Comme toute règle, son effectivité ne sera assurée que si des sanctions l’accompagne (par exemple : une date impérative de clôture avec impossibilité d’ajouter des pièces ultérieurement, comme en procédure civile avec représentation obligatoire). Le rapport ne va pas jusque-là.
… mais il franchit une autre étape en proposant d’adopter une procédure totalement écrite en appel, laissant toutefois la possibilité aux parties de présenter les observations orales lors de l’audience.
Le Conseil de Prud’hommes va-t-il perdre ses spécificités ?
Telles sont les observations que l’on peut porter sur quelques-unes des quarante-cinq propositions du rapport LACABARATS dont l’objectif principal explicite d’améliorer les délais de traitement des affaires prud’homales. On l’a lu : les axes de réforme concernent principalement la simplification des procédures, l’amélioration de la rigueur dans le système ce qui implique une meilleure formation et indemnisation des magistrats, quelques garde-fous concernant les délais une fois la procédure lancée … tout en n’évitant pas la remise en cause de certaines particularités historiques du CPH : atténuation de l’oralité, barémisation de l’indemnisation, intégration dans l’ordre judiciaire ordinaire, transfert de certains dossiers au TGI, fin du principe d’unicité d’instance …
La juridiction prud’homale mérite sans doute d’être améliorée (comme beaucoup d’autre chose dans notre système judiciaire), mais faut-il pour autant la « faire rentrer dans le rang » ? La question se pose d’autant plus que ce rapport très récent fait suite au précédent (pas très vieux non plus : il a été déposé en décembre 2013 et connu sous le nom de « mission Marshall ») qui suggérait déjà une grande partie des réformes aujourd’hui reprise par Monsieur LACABARATS, mais sans avoir été traduit dans les faits.
Parti pris ?
Enfin, on ne peut s’empêcher de relever l’angle sous lequel la Ministre de la Justice a sollicité le rapporteur : dans sa lettre de mission du 18 février 2014, elle écrit que « la justice du travail est celle qui touche au quotidien les plus faibles. Nous avons le devoir de faire en sorte que cette justice leur soit simple, accessible et diligente ».
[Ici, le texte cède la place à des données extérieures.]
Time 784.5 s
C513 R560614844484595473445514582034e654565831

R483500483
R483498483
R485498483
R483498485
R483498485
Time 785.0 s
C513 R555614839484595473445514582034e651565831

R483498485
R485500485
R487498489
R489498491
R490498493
Elle vise donc presque explicitement les salariés et il est vrai qu’ils se trouvent quasi systématiquement en position de demandeurs ; en d’autres termes, ce sont eux qui ont le plus grand intérêt à ce que le procès aboutisse rapidement … Faut-il pour autant omettre totalement l’autre partie au procès (l’employeur), qui n’est pas nécessairement une grande entreprise disposant d’un bataillon de juristes et d’avocats dont le rôle serait de faire traîner la procédure et de mettre des bâtons dans les roues du salarié demandeur ? Il suffit de se rendre dans n’importe quel Conseil de Prud’hommes pour consulter les rôles d’audience, affichés à l’entrée des salles, pour constater que nombre de litiges concernent des PME/TPE locales dont, par définition à ce stade, les torts ne sont pas démontrés et que les demandes du salariés, quelle que soit la durée de la procédure, peuvent parfaitement au final être rejetées.
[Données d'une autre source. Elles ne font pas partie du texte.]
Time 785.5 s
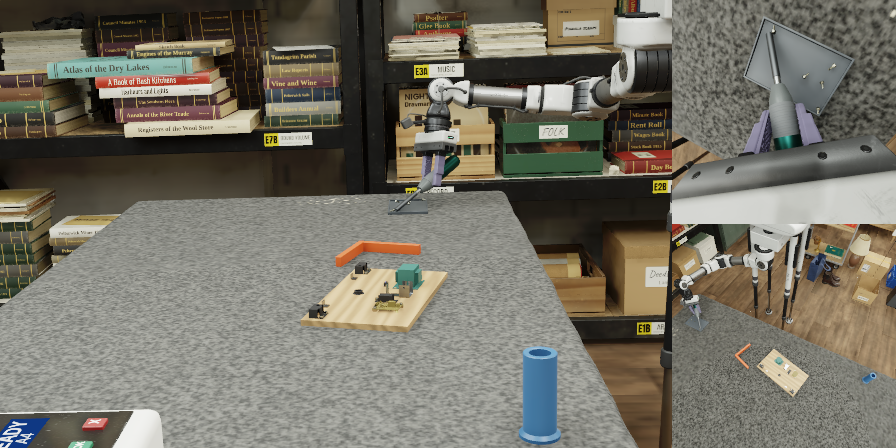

La justice prud’homale, rendue paritairement par les employeurs et salariés, est faite pour les salariés mais également pour les employeurs. Ils sont égaux en droits comparaissant devant leurs pairs. C’est ce qui fait l’essence même de la justice du travail à la française.
Discussions en cours :
Bonjour,
Si la phase de conciliation est une étape rendue obligatoire par le Code du travail (article L. 1411-1 C. tr.), elle n’a pas nécessairement à aboutir à une solution (R. 1454-10 C. tr. : "s’efforce de les concilier"). Dans ce cas, l’affaire est renvoyée devant le bureau de jugement.
Il ressort d’études récentes que la phase de conciliation est, dans la plupart des cas, inefficace. Seulement une affaire sur dix sont résolues lors de cette phase (Infostat Justice nº 105, Les affaires prud’homales en 2007).
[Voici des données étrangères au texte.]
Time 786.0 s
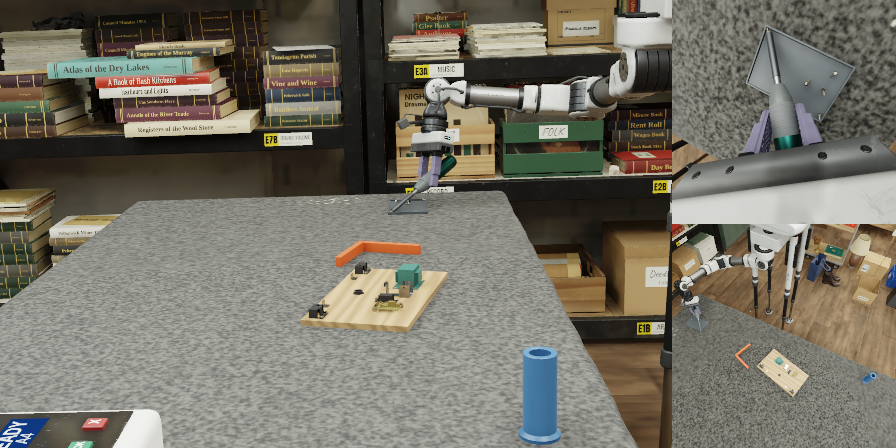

La principale obsession des réformateurs de la justice ce sont les délais la gestion des stocks la qualité des jugements rendus passe au second rang pourtant si on veut limiter les appels il faut rendre de bons jugements...
Les avocats qui pratiquent beaucoup cette matière le constate au quotidien les dossiers devant le conseil de prud’hommes sont souvent compliqués si ce n’est en droit souvent en fait . Au Tribunal de commerce mais aussi au TI et même au TGI un grande nombre de dossiers sont des demandes en paiement (factures, crédits etc).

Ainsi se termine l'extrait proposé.